Friday, March 21, 2014

Grit

There was a pretty interesting story on NPR the other day about how schools are starting to implement the of idea of grit into their curriculum. You know, School of Hard Knocks kind of stuff. They embrace failure as a means to greater learning and resilience. Which is all well and good, it just seems unsettling that schools have to teach something that used to be learned simply by living.

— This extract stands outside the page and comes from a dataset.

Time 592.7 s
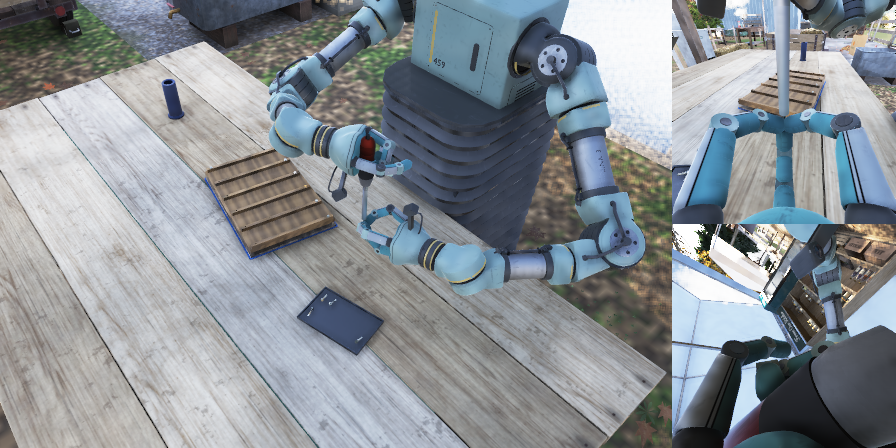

So it's been on my mind. And then I came across this article a few days ago about the Overprotected Child. It opens in a playground in Wales that resembles a junkyard - full of old tires and metal drums to light fires in (seriously, kids are lighting fires in them).  There are adult supervisors but for the most part the kids are free to roam the piles of wood and discarded furniture all in the name of imagination and childhood and fun. I understand the fear of them lobbing an arm off as they chop wood with a hatchet or fall onto a rusty nail. And yet I'm still going to side with the fire-builders on this one. Kids need time away from adults. And they need to do outrageous things that make them feel older and powerful. They need to be able to take their bikes and ride out into the world. They need to come across a problem and come up with a solution on their own. And also, kids get hurt. And they get hurt doing the most mundane things. I cracked open my head just spinning around to make myself dizzy and I spun into a mirror, and that was in the safety of my home with my mom watching.

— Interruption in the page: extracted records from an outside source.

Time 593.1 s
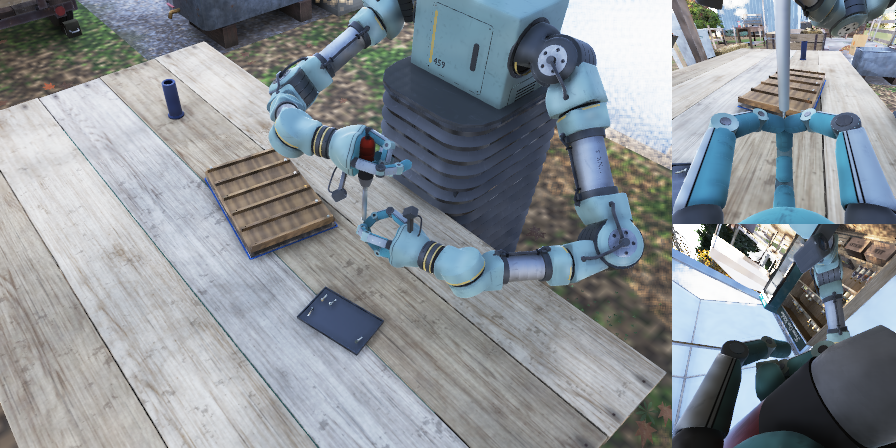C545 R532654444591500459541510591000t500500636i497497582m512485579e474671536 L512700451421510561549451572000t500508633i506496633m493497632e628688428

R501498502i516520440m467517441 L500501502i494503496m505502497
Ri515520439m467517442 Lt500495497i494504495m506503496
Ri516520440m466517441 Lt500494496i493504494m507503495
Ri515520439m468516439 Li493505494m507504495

The worrier in me kind of panicked with I read about all the seemingly dangerous things these kids were doing. But then the author noted that the people who run it keep an injury log and there hadn't been anything more serious than the scraped knees that always come with playing. Not any of them have burned up from lighting a fire in a metal drum. She also noted that she figured out her 10 year old daughter had only spend about 10 minutes completely unsupervised in the whole of her lifetime. Ten minutes! That's 10 whole years entirely in contact with an adult. This seems shocking to me. Although it I also walked to kindergarten with just Gina, who was 7, in Pomona. We regularly walked down to the liquor store for candy. We had a pile of wood with nails in it on the side of the house that we always played in. So did our neighbor. If you ask my siblings what the best park was they would say the one that had the enormous metal slide that didn't have any railings and that you could easily fit 20 kids on. It's gone now, along with all the other really fun stuff. Which is such a big shame.

Let your kids be free! (So says the childless spinster.)

6 comments:

L and J said...

I think any child would be absolutely privileged to have you as a mother. I needed this today, thank you :)

L and J said...

I think any child would be absolutely privileged to have you as a mother. I needed this today, thank you :)

L and J said...

I think any child would be absolutely privileged to have you as a mother. I needed this today, thank you :)

L and J said...

I think any child would be absolutely privileged to have you as a mother. I needed this today, thank you :)

Tessy said...

This has got me thinking... Thanks spinster :p

Pragmatic Totheend said...

Absolutely right. I am in India where we would call all this supervision as pretentious but for some reason it caught up here as well. There are parents who visit school regularly to question the management about safety and stuff like that. Kids need their time alone and I had a lot of alone time as a kid and am still in one piece. It is nice to know there are like minded people.